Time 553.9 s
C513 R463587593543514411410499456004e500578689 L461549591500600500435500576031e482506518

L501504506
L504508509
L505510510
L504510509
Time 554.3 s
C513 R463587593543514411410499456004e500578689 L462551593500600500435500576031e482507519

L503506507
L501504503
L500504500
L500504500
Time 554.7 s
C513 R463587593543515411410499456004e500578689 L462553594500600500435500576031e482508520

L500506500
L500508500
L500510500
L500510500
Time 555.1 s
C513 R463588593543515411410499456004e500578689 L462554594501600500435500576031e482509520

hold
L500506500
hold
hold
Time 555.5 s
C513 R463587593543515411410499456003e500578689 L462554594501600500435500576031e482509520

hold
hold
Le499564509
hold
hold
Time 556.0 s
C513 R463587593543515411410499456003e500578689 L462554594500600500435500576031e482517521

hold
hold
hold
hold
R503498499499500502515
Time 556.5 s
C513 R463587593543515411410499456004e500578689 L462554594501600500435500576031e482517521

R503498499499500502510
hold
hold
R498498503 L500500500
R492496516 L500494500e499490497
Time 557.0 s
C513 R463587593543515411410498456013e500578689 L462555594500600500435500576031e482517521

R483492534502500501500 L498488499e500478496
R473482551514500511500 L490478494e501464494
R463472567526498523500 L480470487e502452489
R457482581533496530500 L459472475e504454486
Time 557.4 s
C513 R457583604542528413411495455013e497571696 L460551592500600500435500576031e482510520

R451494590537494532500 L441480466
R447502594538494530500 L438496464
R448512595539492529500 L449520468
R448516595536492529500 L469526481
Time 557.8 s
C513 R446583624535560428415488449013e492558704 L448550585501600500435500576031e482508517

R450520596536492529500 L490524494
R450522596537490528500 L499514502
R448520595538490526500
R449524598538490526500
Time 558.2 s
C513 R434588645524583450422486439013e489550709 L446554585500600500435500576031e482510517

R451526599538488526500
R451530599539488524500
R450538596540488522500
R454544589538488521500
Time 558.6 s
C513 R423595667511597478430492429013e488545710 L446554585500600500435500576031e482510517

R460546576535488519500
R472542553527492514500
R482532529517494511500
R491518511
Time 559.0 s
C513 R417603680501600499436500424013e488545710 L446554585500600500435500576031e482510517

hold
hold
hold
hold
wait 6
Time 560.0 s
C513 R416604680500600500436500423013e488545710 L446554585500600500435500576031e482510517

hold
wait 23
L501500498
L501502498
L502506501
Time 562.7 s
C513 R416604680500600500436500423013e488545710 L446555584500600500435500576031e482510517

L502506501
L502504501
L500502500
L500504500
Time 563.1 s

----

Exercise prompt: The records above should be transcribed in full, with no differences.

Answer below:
Time 553.9 s
C513 R463587593543514411410499456004e500578689 L461549591500600500435500576031e482506518

L501504506
L504508509
L505510510
L504510509
Time 554.3 s
C513 R463587593543514411410499456004e500578689 L462551593500600500435500576031e482507519

L503506507
L501504503
L500504500
L500504500
Time 554.7 s
C513 R463587593543515411410499456004e500578689 L462553594500600500435500576031e482508520

L500506500
L500508500
L500510500
L500510500
Time 555.1 s
C513 R463588593543515411410499456004e500578689 L462554594501600500435500576031e482509520

hold
L500506500
hold
hold
Time 555.5 s
C513 R463587593543515411410499456003e500578689 L462554594501600500435500576031e482509520

hold
hold
Le499564509
hold
hold
Time 556.0 s
C513 R463587593543515411410499456003e500578689 L462554594500600500435500576031e482517521

hold
hold
hold
hold
R503498499499500502515
Time 556.5 s
C513 R463587593543515411410499456004e500578689 L462554594501600500435500576031e482517521

R503498499499500502510
hold
hold
R498498503 L500500500
R492496516 L500494500e499490497
Time 557.0 s
C513 R463587593543515411410498456013e500578689 L462555594500600500435500576031e482517521

R483492534502500501500 L498488499e500478496
R473482551514500511500 L490478494e501464494
R463472567526498523500 L480470487e502452489
R457482581533496530500 L459472475e504454486
Time 557.4 s
C513 R457583604542528413411495455013e497571696 L460551592500600500435500576031e482510520

R451494590537494532500 L441480466
R447502594538494530500 L438496464
R448512595539492529500 L449520468
R448516595536492529500 L469526481
Time 557.8 s
C513 R446583624535560428415488449013e492558704 L448550585501600500435500576031e482508517

R450520596536492529500 L490524494
R450522596537490528500 L499514502
R448520595538490526500
R449524598538490526500
Time 558.2 s
C513 R434588645524583450422486439013e489550709 L446554585500600500435500576031e482510517

R451526599538488526500
R451530599539488524500
R450538596540488522500
R454544589538488521500
Time 558.6 s
C513 R423595667511597478430492429013e488545710 L446554585500600500435500576031e482510517

R460546576535488519500
R472542553527492514500
R482532529517494511500
R491518511
Time 559.0 s
C513 R417603680501600499436500424013e488545710 L446554585500600500435500576031e482510517

hold
hold
hold
hold
wait 6
Time 560.0 s
C513 R416604680500600500436500423013e488545710 L446554585500600500435500576031e482510517

hold
wait 23
L501500498
L501502498
L502506501
Time 562.7 s
C513 R416604680500600500436500423013e488545710 L446555584500600500435500576031e482510517

L502506501
L502504501
L500502500
L500504500
Time 563.1 s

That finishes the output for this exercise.